Introduction to Deep Learning
Deadline: November 18th, 8pm
submission options changed!
As we don’t implement much on our own, you don’t need to send your code.
Please send a PDF document with your chosen images with object detection & comments (details below).
While MNIST is a convenient test bed for deep learning models due to its simplicity, real world problems generally work on far more complex data and also have more complex requirements. One very popular application is object detection: Given an image, the model should determine both where in the image objects of interest are located and what these images are.
Because
solving this task yourself from the ground up would be “a little bit” too much at this point. Luckily, there is a Tensorflow Object Detection API that implements this functionality already. We ask you to familiarize yourself with this API in this assignment.

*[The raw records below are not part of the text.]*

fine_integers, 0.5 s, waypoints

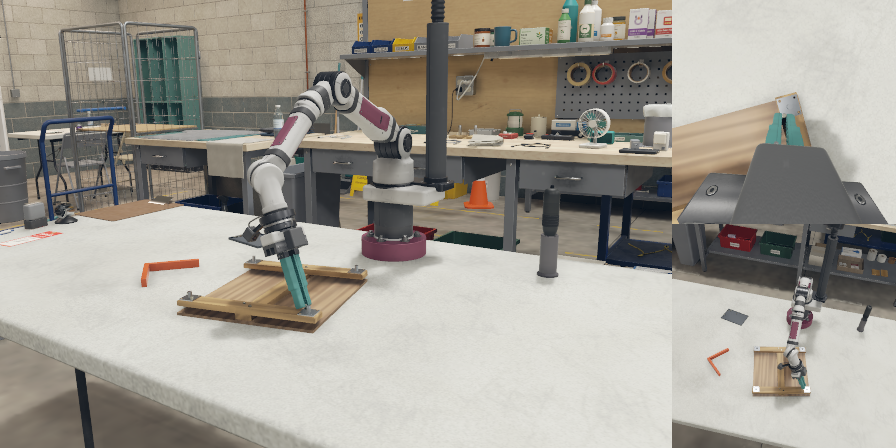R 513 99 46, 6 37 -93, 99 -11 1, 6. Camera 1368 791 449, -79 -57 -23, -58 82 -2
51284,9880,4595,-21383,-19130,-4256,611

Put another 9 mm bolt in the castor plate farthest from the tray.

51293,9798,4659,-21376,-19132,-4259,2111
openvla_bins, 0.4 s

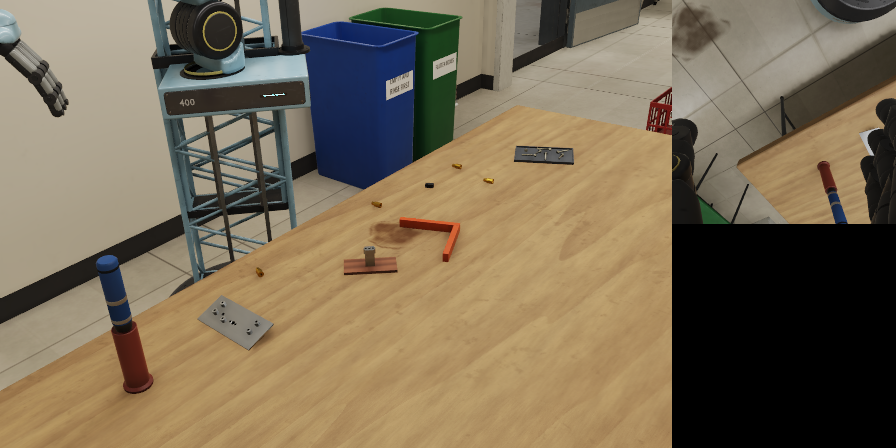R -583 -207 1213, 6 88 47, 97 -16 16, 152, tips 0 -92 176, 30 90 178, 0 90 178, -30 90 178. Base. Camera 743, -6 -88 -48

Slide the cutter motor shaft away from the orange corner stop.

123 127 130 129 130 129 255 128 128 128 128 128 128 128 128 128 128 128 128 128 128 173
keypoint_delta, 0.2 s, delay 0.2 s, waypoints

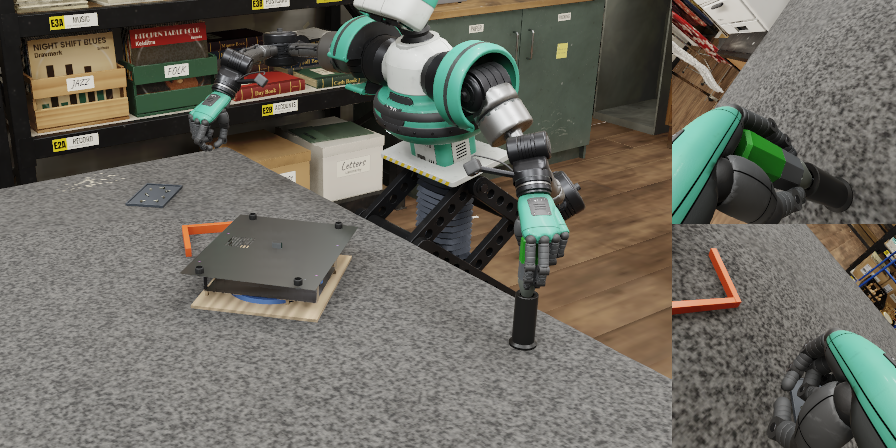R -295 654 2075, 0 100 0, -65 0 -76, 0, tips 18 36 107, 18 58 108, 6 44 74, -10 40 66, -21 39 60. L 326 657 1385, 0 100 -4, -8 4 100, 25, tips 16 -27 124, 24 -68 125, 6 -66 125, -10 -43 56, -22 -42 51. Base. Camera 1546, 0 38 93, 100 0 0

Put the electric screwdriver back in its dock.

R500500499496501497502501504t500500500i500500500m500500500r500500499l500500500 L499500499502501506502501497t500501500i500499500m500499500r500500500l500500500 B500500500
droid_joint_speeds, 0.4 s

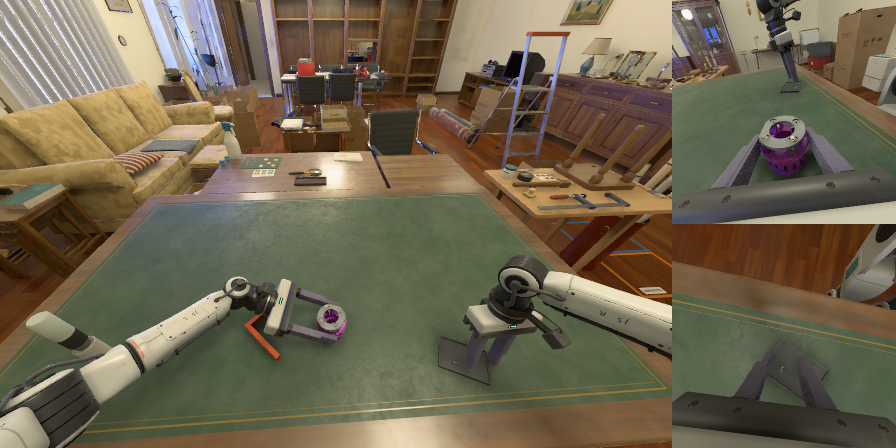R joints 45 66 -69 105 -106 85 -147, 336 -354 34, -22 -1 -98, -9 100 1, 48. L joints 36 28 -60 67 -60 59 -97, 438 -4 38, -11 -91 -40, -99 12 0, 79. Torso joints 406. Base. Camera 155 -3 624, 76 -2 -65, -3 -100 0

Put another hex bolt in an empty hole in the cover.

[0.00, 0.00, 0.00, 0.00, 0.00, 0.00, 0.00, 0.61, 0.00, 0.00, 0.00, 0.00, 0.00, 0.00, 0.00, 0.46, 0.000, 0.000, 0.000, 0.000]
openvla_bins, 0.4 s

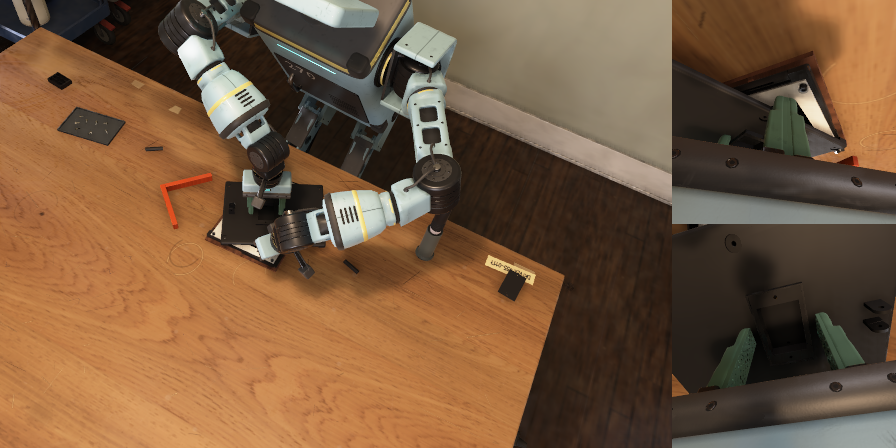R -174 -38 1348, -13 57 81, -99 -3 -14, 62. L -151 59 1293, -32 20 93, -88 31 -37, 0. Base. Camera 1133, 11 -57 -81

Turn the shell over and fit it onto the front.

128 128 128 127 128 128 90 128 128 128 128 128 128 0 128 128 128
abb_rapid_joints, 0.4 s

There are articles on different topics linked on the github site, however those
might be a bit overwhelming. Check out
this medium article
with a link to a Colab notebook. Open this notebook in “playground mode” (top
left) to be able to run and modify it. Run the notebook (the first cell installs
stuff on the virtual environment that you might need to reinstall if you come
back at a later point) and observe the output. Try to understand each cell on
its own. Here
you can find another blog post on “frozen” graphs in case the third cell
confuses you. Note that it seems as if the notebook might sometimes spontaneously
combust, in which case you will have to run everything again. Sorry! You might
get around this by inserting tf.reset_default_graph()
in the beginning of step 3.
This paragraph describes, what goes in the submission!
Next, we want to modify the example somewhat. At the bottom of the notebook you
can find some pointers on how to upload and detect objects in your own images.
Pick some images that you like (e.g. holiday pictures, or just download some
from somewhere) and perform detection on those images instead. Furthermore,
there are many pre-trained models available to do object detection with. You can
find these
here.
Use at least 3 other models to classify the above pictures. Comment on any
differences in the outputs, such as quality and time taken.
Aside from this, there are numerous other things you could try (which may be excluded from the submission).
For example, while most models are trained on the COCO dataset, there are also other datasets
available. Try out some of the other models, potentially with inappropriate data
(e.g. the KITTI dataset is mainly intended for self-driving cars…). Make sure
that you are updating the label path accordingly!
Also, while the example model draws bounding boxes, there also models
available that draw masks on the data. Use one such model and try drawing the
masks. This blog post
should be helpful here (in particular the linked Github code).
There are many other things to try linked on the API website
(see above), e.g. you could try transfer learning (retraining an existing model
for a different task) or even training your own model from scratch (although
this will likely take too long – maybe try MNIST ;)).